Will the US now attack Tehran?

If you think that even George W Bush would not be foolish enough to start a war in Iran, think back to how unlikely an invasion of Iraq seemed three years ago. The prologue is uncannily similar: the claims that a member of the "axis of evil" is developing nuclear weapons and that it supports terrorist movements overseas; the demands for inspections; the growing references among Washington conservative commentators to the desirability of "regime change". True, Iran is closer to acquiring a nuclear bomb than Iraq was and, as a country openly dedicated to Islamic crusades and to the destruction of the Great Satan, poses a more plausible threat than Saddam Hussein. But would Iran be a significant crisis at all if the British and Americans had refrained from invading Iraq?

Imagine that you are one of the ruling mullahs in Tehran. You know that your main regional enemy, Israel, has nuclear weapons, though it has never admitted it. You know its ally, the US, is also a nuclear power and it has already invaded your neighbour and overthrown its government on the flimsiest of pretexts. You know that both the US and its ally, Britain, believe themselves to be at war. You know that the former has a record - Laos, Cambodia - of attacking countries that are thought to supply insurgents against a US-backed government, as you are now accused of doing in Iraq and the West Bank. You know that it believes in pre-emptive strikes, as does Israel. You know also, however, that the Americans have heavy military commitments in Iraq and Afghanistan and that, for the moment, they probably can't mount a successful attack. And you know that the US and UK governments have so diminished their credibility that, when they say you are a threat, neither their voters nor other world leaders will necessarily believe them. Wouldn't you think it best not only to acquire nuclear weapons, but to do so in pretty short order, before what looks like a window of opportunity shuts?

You may be miscalculating, but that isn't the point. The Iraq war and occupation have introduced dangerous uncertainties into world affairs. Instead of the Middle East being stabilised, all the pieces have been thrown into the air - as the Washington neoconservatives hoped they would be. The argument for acquiring nuclear weapons, just in case, has never looked stronger. That, after all, is the argument the existing nuclear powers use to justify holding on to their weapons, despite promises of disarmament. The US has even withdrawn from the test ban treaty, and talks of new circumstances in which it might use nuclear weapons either pre-emptively or during conventional wars. As seven foreign ministers (Brazil, Egypt, Ireland, Mexico, South Africa, New Zealand and Sweden) have observed, in a joint declaration this month, the established nuclear powers clearly see their weapons as "a security enhancer". Is it surprising that others think such weapons might enhance their security, too? Given that Israel is the region's only nuclear power - and also spends more than twice as much on defence as its five closest neighbours combined - a conciliator from Mars might conclude that the planet's best hope is to allow Iran to get the bomb, even to give it a helping hand. Only one thing is worse than a balance of terror: an imbalance of terror.
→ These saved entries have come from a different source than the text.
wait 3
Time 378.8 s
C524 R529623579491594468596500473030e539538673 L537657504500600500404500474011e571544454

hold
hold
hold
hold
A covert attempt at regime change may be thought too slow and uncertain to head off the threat of a nuclear Iran, a direct military attempt too difficult and bloody. That leaves the option of a pre-emptive strike on Iran's nuclear facilities. The CIA, it is said, has done war games on the results. Nobody liked them. Don't assume the strike won't therefore happen. President Bush, after all, ignored the CIA's advice on Iraq.

Take the risk of losing votes

It is unfair to say the Labour Party has ceased entirely to be a crusade: this government's battle against poverty, its creation of the child trust fund, its attempts to cut NHS waiting lists should all create ripples in the social-democratic bloodstream, if not exactly stir it with excitement. But as Richard Reeves writes on page 42, new Labour's approach is essentially technocratic. The ideas (where they exist at all) are uninspiring, and so are the policies. "Public value" (see James Crabtree, page 54) sounds admirable, but they won't be talking about it in the Barnsley pubs, even if anyone can explain what it is. Nor are people likely to text their friends about modernisation, devolution and public service reform. Only a ban on hunting and a war in Iraq have created excitement. Yet neither seems central to a social-democratic project.

So here are two ideas for the next election manifesto that might just galvanise the debate. The first is land reform, for which we launched a campaign last week; this week, Christopher Huhne explains how a tax on land value could work (page 38). The second is arms exports. These - according to a new report from the British American Security Information Council, the Oxford Research Group and Saferworld - are subsidised by the taxpayer to the tune of at least £453m a year, and possibly as much as £936m. Aside from the moral arguments, this is money badly spent. Far from providing jobs, the report concludes, the arms industry keeps skilled workers away from more profitable and worthwhile enterprises.

These two issues could engage Labour's traditional supporters and activists. New Labour thinks it can do without such people. But engagement in politics ripples outwards: without a core of enthusiasts, without issues that people can talk about in homes and workplaces, the votes will get fewer and fewer. Some will oppose both our ideas - and indeed they might lose Labour a few votes. But if that is the price of revitalising democratic politics, it is one worth paying.